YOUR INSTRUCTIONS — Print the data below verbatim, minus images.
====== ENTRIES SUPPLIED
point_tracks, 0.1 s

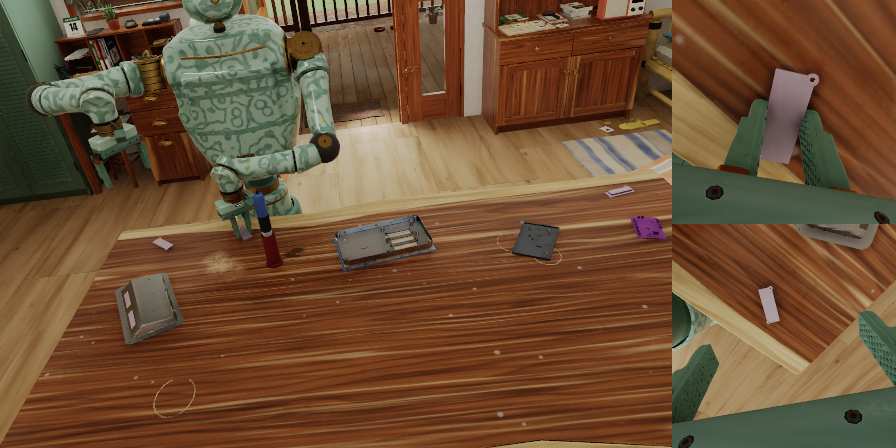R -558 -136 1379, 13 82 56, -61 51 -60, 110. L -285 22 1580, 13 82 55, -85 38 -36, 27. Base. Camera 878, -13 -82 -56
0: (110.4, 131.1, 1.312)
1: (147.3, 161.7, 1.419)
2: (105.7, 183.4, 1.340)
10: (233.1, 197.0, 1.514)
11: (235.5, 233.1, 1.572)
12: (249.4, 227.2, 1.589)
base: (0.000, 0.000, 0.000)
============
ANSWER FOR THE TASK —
point_tracks, 0.1 s

R -558 -136 1379, 13 82 56, -61 51 -60, 110. L -285 22 1580, 13 82 55, -85 38 -36, 27. Base. Camera 878, -13 -82 -56
0: (110.4, 131.1, 1.312)
1: (147.3, 161.7, 1.419)
2: (105.7, 183.4, 1.340)
10: (233.1, 197.0, 1.514)
11: (235.5, 233.1, 1.572)
12: (249.4, 227.2, 1.589)
base: (0.000, 0.000, 0.000)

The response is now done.